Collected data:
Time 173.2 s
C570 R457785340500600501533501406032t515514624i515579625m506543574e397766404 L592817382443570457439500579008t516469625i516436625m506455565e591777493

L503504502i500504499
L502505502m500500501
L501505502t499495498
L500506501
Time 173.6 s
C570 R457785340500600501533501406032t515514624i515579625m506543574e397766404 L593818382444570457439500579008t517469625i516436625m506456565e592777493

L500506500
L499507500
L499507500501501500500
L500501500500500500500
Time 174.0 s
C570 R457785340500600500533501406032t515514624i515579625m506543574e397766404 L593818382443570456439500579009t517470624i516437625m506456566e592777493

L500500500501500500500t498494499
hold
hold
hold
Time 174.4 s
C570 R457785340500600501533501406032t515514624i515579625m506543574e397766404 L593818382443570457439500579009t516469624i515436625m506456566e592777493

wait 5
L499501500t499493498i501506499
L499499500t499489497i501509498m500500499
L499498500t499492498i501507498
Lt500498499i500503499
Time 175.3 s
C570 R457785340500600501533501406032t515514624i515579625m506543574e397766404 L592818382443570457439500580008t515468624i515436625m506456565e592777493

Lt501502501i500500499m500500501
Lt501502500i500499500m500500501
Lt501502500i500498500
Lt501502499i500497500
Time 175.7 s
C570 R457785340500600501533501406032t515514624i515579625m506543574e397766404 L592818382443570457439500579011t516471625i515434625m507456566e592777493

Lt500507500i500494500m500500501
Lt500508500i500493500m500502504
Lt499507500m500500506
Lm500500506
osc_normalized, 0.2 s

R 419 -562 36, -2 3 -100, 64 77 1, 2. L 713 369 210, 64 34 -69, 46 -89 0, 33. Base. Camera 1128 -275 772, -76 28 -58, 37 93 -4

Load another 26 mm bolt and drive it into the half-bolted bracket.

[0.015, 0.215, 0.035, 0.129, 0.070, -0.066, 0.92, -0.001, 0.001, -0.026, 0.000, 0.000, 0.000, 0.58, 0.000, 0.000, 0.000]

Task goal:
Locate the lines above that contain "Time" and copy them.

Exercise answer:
Time 173.2 s
Time 173.6 s
Time 174.0 s
Time 174.4 s
Time 175.3 s
Time 175.7 s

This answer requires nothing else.